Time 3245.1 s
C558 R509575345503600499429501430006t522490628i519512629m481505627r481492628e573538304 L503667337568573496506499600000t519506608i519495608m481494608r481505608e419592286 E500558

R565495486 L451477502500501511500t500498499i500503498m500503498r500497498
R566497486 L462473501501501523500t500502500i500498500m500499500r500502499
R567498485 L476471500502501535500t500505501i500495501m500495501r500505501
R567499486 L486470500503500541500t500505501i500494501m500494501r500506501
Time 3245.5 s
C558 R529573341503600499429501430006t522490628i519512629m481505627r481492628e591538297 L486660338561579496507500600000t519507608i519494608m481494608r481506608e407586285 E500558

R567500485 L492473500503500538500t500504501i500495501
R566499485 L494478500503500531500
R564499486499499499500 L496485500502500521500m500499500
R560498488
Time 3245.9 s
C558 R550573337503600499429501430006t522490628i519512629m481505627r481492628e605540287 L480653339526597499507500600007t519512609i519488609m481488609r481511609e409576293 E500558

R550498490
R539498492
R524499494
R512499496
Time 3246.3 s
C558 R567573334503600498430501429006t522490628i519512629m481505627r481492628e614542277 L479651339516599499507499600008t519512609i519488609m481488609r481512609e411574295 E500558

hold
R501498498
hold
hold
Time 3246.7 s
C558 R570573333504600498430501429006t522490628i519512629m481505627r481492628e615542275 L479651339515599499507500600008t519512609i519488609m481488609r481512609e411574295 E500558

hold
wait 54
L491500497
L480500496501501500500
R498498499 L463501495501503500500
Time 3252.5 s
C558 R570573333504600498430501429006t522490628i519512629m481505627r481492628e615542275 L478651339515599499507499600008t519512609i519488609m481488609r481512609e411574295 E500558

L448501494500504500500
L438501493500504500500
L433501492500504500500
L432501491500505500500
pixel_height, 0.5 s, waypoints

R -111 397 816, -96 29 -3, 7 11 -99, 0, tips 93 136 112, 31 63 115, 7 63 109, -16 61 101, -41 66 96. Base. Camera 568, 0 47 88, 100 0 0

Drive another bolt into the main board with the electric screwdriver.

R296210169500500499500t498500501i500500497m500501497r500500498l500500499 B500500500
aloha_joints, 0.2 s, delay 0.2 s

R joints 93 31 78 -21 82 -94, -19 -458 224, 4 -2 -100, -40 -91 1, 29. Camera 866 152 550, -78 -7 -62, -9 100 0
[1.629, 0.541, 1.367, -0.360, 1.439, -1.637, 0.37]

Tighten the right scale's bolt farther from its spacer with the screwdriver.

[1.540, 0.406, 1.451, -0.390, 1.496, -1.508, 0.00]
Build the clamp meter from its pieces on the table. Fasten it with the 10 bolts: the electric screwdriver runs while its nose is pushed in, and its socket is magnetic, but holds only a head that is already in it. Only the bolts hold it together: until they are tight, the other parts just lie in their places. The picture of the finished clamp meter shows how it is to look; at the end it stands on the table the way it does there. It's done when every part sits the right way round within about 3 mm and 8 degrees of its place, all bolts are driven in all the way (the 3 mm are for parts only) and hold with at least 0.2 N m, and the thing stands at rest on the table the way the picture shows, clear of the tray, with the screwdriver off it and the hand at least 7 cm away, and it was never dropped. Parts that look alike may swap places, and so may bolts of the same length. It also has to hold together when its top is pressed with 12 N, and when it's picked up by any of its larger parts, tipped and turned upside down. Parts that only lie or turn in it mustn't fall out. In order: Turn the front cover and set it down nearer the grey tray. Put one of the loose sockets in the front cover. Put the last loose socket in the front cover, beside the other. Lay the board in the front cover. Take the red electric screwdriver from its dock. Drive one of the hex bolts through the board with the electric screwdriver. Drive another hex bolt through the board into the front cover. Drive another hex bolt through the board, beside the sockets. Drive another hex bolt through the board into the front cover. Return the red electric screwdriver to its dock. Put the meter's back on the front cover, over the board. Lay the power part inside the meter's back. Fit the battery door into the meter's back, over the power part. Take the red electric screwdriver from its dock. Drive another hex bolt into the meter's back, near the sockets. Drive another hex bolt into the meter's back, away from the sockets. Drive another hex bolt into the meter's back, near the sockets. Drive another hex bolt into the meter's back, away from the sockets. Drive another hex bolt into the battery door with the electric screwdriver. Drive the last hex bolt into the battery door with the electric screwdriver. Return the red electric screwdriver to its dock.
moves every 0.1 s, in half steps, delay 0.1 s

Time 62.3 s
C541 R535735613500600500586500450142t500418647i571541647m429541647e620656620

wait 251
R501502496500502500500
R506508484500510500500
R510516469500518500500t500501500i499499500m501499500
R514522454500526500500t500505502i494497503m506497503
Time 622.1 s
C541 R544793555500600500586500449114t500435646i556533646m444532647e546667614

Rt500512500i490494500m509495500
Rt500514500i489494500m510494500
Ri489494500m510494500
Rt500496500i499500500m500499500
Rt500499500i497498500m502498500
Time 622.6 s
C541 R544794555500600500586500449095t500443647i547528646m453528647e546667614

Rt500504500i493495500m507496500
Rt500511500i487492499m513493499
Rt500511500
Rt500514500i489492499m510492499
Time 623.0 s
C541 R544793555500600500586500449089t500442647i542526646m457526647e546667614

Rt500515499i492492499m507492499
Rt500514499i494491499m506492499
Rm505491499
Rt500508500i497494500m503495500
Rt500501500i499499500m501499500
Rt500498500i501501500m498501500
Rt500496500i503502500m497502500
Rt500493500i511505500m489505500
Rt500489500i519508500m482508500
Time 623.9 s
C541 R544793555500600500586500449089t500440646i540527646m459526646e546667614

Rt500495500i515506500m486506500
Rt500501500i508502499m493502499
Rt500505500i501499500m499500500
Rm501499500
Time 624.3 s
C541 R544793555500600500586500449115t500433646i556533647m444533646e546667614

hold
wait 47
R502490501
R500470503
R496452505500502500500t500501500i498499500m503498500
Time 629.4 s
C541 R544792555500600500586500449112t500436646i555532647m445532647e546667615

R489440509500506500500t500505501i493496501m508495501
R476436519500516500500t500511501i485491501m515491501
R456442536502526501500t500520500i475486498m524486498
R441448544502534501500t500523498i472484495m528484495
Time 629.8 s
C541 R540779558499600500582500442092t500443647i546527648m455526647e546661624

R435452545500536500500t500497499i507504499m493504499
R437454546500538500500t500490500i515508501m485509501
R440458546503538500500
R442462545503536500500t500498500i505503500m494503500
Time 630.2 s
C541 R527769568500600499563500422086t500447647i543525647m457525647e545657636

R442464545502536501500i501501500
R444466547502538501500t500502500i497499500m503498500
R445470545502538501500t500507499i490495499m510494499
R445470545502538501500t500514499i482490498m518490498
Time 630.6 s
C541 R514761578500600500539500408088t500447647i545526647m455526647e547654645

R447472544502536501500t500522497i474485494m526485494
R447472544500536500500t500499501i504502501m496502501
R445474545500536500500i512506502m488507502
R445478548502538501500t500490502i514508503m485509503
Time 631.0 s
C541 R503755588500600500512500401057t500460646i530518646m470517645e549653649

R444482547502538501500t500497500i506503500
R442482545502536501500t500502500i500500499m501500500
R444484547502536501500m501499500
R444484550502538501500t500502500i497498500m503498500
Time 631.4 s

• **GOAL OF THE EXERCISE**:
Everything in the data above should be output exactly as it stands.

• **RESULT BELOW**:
Time 3245.1 s
C558 R509575345503600499429501430006t522490628i519512629m481505627r481492628e573538304 L503667337568573496506499600000t519506608i519495608m481494608r481505608e419592286 E500558

R565495486 L451477502500501511500t500498499i500503498m500503498r500497498
R566497486 L462473501501501523500t500502500i500498500m500499500r500502499
R567498485 L476471500502501535500t500505501i500495501m500495501r500505501
R567499486 L486470500503500541500t500505501i500494501m500494501r500506501
Time 3245.5 s
C558 R529573341503600499429501430006t522490628i519512629m481505627r481492628e591538297 L486660338561579496507500600000t519507608i519494608m481494608r481506608e407586285 E500558

R567500485 L492473500503500538500t500504501i500495501
R566499485 L494478500503500531500
R564499486499499499500 L496485500502500521500m500499500
R560498488
Time 3245.9 s
C558 R550573337503600499429501430006t522490628i519512629m481505627r481492628e605540287 L480653339526597499507500600007t519512609i519488609m481488609r481511609e409576293 E500558

R550498490
R539498492
R524499494
R512499496
Time 3246.3 s
C558 R567573334503600498430501429006t522490628i519512629m481505627r481492628e614542277 L479651339516599499507499600008t519512609i519488609m481488609r481512609e411574295 E500558

hold
R501498498
hold
hold
Time 3246.7 s
C558 R570573333504600498430501429006t522490628i519512629m481505627r481492628e615542275 L479651339515599499507500600008t519512609i519488609m481488609r481512609e411574295 E500558

hold
wait 54
L491500497
L480500496501501500500
R498498499 L463501495501503500500
Time 3252.5 s
C558 R570573333504600498430501429006t522490628i519512629m481505627r481492628e615542275 L478651339515599499507499600008t519512609i519488609m481488609r481512609e411574295 E500558

L448501494500504500500
L438501493500504500500
L433501492500504500500
L432501491500505500500
pixel_height, 0.5 s, waypoints

R -111 397 816, -96 29 -3, 7 11 -99, 0, tips 93 136 112, 31 63 115, 7 63 109, -16 61 101, -41 66 96. Base. Camera 568, 0 47 88, 100 0 0

Drive another bolt into the main board with the electric screwdriver.

R296210169500500499500t498500501i500500497m500501497r500500498l500500499 B500500500
aloha_joints, 0.2 s, delay 0.2 s

R joints 93 31 78 -21 82 -94, -19 -458 224, 4 -2 -100, -40 -91 1, 29. Camera 866 152 550, -78 -7 -62, -9 100 0
[1.629, 0.541, 1.367, -0.360, 1.439, -1.637, 0.37]

Tighten the right scale's bolt farther from its spacer with the screwdriver.

[1.540, 0.406, 1.451, -0.390, 1.496, -1.508, 0.00]
Build the clamp meter from its pieces on the table. Fasten it with the 10 bolts: the electric screwdriver runs while its nose is pushed in, and its socket is magnetic, but holds only a head that is already in it. Only the bolts hold it together: until they are tight, the other parts just lie in their places. The picture of the finished clamp meter shows how it is to look; at the end it stands on the table the way it does there. It's done when every part sits the right way round within about 3 mm and 8 degrees of its place, all bolts are driven in all the way (the 3 mm are for parts only) and hold with at least 0.2 N m, and the thing stands at rest on the table the way the picture shows, clear of the tray, with the screwdriver off it and the hand at least 7 cm away, and it was never dropped. Parts that look alike may swap places, and so may bolts of the same length. It also has to hold together when its top is pressed with 12 N, and when it's picked up by any of its larger parts, tipped and turned upside down. Parts that only lie or turn in it mustn't fall out. In order: Turn the front cover and set it down nearer the grey tray. Put one of the loose sockets in the front cover. Put the last loose socket in the front cover, beside the other. Lay the board in the front cover. Take the red electric screwdriver from its dock. Drive one of the hex bolts through the board with the electric screwdriver. Drive another hex bolt through the board into the front cover. Drive another hex bolt through the board, beside the sockets. Drive another hex bolt through the board into the front cover. Return the red electric screwdriver to its dock. Put the meter's back on the front cover, over the board. Lay the power part inside the meter's back. Fit the battery door into the meter's back, over the power part. Take the red electric screwdriver from its dock. Drive another hex bolt into the meter's back, near the sockets. Drive another hex bolt into the meter's back, away from the sockets. Drive another hex bolt into the meter's back, near the sockets. Drive another hex bolt into the meter's back, away from the sockets. Drive another hex bolt into the battery door with the electric screwdriver. Drive the last hex bolt into the battery door with the electric screwdriver. Return the red electric screwdriver to its dock.
moves every 0.1 s, in half steps, delay 0.1 s

Time 62.3 s
C541 R535735613500600500586500450142t500418647i571541647m429541647e620656620

wait 251
R501502496500502500500
R506508484500510500500
R510516469500518500500t500501500i499499500m501499500
R514522454500526500500t500505502i494497503m506497503
Time 622.1 s
C541 R544793555500600500586500449114t500435646i556533646m444532647e546667614

Rt500512500i490494500m509495500
Rt500514500i489494500m510494500
Ri489494500m510494500
Rt500496500i499500500m500499500
Rt500499500i497498500m502498500
Time 622.6 s
C541 R544794555500600500586500449095t500443647i547528646m453528647e546667614

Rt500504500i493495500m507496500
Rt500511500i487492499m513493499
Rt500511500
Rt500514500i489492499m510492499
Time 623.0 s
C541 R544793555500600500586500449089t500442647i542526646m457526647e546667614

Rt500515499i492492499m507492499
Rt500514499i494491499m506492499
Rm505491499
Rt500508500i497494500m503495500
Rt500501500i499499500m501499500
Rt500498500i501501500m498501500
Rt500496500i503502500m497502500
Rt500493500i511505500m489505500
Rt500489500i519508500m482508500
Time 623.9 s
C541 R544793555500600500586500449089t500440646i540527646m459526646e546667614

Rt500495500i515506500m486506500
Rt500501500i508502499m493502499
Rt500505500i501499500m499500500
Rm501499500
Time 624.3 s
C541 R544793555500600500586500449115t500433646i556533647m444533646e546667614

hold
wait 47
R502490501
R500470503
R496452505500502500500t500501500i498499500m503498500
Time 629.4 s
C541 R544792555500600500586500449112t500436646i555532647m445532647e546667615

R489440509500506500500t500505501i493496501m508495501
R476436519500516500500t500511501i485491501m515491501
R456442536502526501500t500520500i475486498m524486498
R441448544502534501500t500523498i472484495m528484495
Time 629.8 s
C541 R540779558499600500582500442092t500443647i546527648m455526647e546661624

R435452545500536500500t500497499i507504499m493504499
R437454546500538500500t500490500i515508501m485509501
R440458546503538500500
R442462545503536500500t500498500i505503500m494503500
Time 630.2 s
C541 R527769568500600499563500422086t500447647i543525647m457525647e545657636

R442464545502536501500i501501500
R444466547502538501500t500502500i497499500m503498500
R445470545502538501500t500507499i490495499m510494499
R445470545502538501500t500514499i482490498m518490498
Time 630.6 s
C541 R514761578500600500539500408088t500447647i545526647m455526647e547654645

R447472544502536501500t500522497i474485494m526485494
R447472544500536500500t500499501i504502501m496502501
R445474545500536500500i512506502m488507502
R445478548502538501500t500490502i514508503m485509503
Time 631.0 s
C541 R503755588500600500512500401057t500460646i530518646m470517645e549653649

R444482547502538501500t500497500i506503500
R442482545502536501500t500502500i500500499m501500500
R444484547502536501500m501499500
R444484550502538501500t500502500i497498500m503498500
Time 631.4 s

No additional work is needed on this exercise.